Updated 26 November 2025

Time-Series Foundation Models (TSFMs) are large, Transformer-based architectures pre-trained on massive, heterogeneous time series data to enable zero-shot forecasting.
They leverage self-supervised objectives and attention mechanisms to learn generic temporal dynamics without needing additional feature engineering or spatial inputs.
Empirical evaluations of models like Moirai and TimesFM show up to 33% lower RMSE and 49% higher CPC compared to traditional forecasting methods.

A Time-Series Foundation Model (TSFM) is a large, pre-trained neural architecture—typically Transformer-based—trained on massive heterogeneous time series corpora using self-supervised objectives, with the goal of enabling robust zero-shot or few-shot generalization across diverse forecasting tasks and domains. TSFMs encode generic temporal dynamics through distributed representations, enabling practitioners to deploy a single model across new settings, often with minimal adaptation or feature engineering. The current research frontier integrates advances in architecture, pretraining, efficient adaptation, and interpretability, while empirical evaluations benchmark TSFMs for accuracy, robustness, and generalization under varying conditions.

1. Model Architectures and Pretraining Paradigms

TSFMs are built predominantly upon Transformer variants—either encoder-only, decoder-only, or encoder–decoder architectures. Notable implementations include Moirai and TimesFM, which encapsulate the main contemporary design paradigms (Luca et al., 1 Jul 2025):

Moirai is structured as a multi-layer Transformer encoder with standard scaled dot-product self-attention, linearly projected real-valued inputs, and standard sinusoidal or learned positional encoding (precise variant unspecified). Pretraining leverages the massive LOTSA corpus of both univariate and multivariate time series, optimizing a next-step forecasting objective in a self-supervised manner. The architecture’s specifics (e.g., number of layers and hidden dimension size) are not fully disclosed but embedding dimensionality is in the few-hundreds range.
TimesFM employs a decoder-only (autoregressive) Transformer with causal masked attention.

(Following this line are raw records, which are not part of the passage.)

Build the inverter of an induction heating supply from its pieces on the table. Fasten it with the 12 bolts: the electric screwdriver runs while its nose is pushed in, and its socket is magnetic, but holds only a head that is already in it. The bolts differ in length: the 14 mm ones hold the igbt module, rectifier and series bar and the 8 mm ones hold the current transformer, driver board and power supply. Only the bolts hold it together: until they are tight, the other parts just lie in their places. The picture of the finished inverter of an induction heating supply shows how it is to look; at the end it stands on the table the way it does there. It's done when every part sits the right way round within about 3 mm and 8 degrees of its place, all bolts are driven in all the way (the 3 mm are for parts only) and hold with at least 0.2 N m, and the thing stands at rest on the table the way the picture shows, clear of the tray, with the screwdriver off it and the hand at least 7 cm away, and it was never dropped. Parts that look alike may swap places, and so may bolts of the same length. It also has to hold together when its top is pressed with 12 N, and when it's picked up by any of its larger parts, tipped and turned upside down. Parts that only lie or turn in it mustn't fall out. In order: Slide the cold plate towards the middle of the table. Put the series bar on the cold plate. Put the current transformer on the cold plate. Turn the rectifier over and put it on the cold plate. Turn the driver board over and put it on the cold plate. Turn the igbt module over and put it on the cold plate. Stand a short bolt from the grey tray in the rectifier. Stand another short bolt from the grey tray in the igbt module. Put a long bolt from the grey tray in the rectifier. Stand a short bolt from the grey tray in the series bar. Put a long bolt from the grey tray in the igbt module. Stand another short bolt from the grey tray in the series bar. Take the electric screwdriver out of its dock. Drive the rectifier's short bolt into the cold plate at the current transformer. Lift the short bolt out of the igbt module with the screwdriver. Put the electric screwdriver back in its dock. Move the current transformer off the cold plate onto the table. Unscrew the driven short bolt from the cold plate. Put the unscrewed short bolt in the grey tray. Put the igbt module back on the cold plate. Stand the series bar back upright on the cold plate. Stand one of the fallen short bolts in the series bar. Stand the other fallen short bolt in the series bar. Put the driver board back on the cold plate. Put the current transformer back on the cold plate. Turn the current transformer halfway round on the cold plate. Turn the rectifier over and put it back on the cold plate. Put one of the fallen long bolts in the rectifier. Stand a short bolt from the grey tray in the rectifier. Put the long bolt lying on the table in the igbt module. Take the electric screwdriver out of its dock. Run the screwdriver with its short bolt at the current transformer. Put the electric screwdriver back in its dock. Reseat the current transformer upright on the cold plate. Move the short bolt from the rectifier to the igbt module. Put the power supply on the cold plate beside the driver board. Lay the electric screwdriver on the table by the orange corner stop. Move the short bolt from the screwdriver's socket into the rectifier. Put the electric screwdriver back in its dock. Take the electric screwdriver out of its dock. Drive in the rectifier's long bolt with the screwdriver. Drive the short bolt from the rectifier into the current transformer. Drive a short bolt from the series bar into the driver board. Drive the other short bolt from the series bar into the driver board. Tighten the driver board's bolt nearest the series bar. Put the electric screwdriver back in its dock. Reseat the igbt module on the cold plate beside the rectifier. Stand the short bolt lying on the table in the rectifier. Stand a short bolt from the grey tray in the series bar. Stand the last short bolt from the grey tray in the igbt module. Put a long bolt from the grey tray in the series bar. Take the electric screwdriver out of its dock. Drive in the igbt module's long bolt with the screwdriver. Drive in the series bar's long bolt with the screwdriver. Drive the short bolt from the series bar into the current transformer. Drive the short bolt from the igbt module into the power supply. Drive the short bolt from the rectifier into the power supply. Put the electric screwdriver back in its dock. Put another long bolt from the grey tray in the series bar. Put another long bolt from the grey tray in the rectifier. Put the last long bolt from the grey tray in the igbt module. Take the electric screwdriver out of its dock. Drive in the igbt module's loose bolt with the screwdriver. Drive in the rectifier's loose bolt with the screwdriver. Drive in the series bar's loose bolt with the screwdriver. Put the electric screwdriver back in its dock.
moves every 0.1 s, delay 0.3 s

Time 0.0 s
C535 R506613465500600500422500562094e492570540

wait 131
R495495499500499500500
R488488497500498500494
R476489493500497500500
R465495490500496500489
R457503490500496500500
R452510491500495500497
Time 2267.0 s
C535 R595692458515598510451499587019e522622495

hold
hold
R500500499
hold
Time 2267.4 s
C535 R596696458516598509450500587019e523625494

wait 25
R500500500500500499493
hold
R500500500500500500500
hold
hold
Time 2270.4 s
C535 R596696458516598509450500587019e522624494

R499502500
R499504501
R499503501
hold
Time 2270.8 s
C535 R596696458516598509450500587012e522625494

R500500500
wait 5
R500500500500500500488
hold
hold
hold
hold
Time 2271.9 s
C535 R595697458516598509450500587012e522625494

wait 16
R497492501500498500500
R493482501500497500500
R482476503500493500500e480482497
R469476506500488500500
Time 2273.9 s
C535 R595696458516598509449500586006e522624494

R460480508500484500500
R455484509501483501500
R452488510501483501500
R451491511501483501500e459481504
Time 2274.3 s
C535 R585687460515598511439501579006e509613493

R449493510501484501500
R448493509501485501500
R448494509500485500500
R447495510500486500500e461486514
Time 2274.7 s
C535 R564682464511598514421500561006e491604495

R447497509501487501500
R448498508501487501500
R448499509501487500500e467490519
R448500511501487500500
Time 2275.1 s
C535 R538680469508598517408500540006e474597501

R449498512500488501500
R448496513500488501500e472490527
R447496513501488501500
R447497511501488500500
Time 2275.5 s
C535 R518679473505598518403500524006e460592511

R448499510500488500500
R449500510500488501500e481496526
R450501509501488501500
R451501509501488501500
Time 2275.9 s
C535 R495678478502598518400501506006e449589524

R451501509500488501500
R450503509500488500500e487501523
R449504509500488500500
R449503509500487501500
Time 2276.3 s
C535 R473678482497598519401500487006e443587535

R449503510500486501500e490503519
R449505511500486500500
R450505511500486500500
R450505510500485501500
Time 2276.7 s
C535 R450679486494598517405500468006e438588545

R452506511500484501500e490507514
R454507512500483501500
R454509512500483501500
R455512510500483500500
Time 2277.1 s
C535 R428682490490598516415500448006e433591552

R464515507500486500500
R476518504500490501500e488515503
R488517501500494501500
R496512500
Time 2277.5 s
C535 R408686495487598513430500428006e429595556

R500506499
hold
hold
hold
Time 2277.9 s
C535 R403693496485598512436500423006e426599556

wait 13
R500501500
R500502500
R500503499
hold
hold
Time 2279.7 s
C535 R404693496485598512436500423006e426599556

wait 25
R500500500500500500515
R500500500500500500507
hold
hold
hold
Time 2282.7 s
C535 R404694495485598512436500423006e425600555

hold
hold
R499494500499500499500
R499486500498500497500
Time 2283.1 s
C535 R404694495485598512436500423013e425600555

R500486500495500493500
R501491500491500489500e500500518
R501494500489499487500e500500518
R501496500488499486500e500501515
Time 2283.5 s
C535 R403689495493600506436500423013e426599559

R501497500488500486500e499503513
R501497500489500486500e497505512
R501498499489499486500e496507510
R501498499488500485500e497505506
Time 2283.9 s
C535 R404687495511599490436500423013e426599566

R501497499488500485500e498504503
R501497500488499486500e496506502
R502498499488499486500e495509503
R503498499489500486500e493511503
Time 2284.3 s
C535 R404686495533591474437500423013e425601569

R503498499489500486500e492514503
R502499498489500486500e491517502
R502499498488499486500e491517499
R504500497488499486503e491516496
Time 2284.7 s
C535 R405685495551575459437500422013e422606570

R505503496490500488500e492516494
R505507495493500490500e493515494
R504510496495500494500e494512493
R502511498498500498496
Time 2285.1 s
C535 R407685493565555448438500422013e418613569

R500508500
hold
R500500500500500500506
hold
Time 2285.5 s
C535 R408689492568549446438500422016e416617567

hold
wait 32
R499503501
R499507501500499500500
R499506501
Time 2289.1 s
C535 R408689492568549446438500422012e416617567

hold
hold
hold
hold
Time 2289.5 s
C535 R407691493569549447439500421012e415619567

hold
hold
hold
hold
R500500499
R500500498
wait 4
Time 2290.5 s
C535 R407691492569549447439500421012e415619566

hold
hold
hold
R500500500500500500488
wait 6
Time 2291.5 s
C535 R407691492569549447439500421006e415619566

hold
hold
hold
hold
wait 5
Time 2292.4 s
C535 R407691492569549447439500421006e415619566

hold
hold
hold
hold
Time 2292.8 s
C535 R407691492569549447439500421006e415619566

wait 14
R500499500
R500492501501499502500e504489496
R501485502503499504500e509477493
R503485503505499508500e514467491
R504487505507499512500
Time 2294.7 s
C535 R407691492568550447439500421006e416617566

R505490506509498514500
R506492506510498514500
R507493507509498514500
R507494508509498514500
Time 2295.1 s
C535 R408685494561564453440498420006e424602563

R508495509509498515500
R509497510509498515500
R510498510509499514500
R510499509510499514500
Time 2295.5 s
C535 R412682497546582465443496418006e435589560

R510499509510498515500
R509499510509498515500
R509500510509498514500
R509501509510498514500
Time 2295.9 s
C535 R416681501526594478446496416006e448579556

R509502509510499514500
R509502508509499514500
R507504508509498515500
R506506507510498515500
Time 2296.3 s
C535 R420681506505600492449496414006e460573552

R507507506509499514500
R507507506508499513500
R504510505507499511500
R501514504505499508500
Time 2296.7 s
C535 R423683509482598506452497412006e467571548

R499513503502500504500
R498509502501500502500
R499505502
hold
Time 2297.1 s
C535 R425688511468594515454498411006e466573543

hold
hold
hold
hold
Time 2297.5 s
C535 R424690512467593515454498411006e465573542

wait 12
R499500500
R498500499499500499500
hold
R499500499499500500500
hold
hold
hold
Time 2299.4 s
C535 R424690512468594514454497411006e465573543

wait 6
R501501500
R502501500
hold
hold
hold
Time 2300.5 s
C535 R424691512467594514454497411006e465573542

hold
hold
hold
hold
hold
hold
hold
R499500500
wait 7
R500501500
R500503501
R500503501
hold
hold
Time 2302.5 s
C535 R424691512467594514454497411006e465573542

Tokenization projects multivariate OD flow vectors into an embedding space using a learned linear mapping with positional encoding. Pretraining uses a large, heterogeneous set of time series benchmarks for standard language-model–style autoregressive prediction.

Both models use pure temporal inputs—no spatial graphs or coordinate information is provided—even for inherently spatiotemporal tasks like mobility flow. This “zero-shot” protocol relies solely on the evolution of each individual series or OD flow, allowing foundation models to act as generic temporal predictors.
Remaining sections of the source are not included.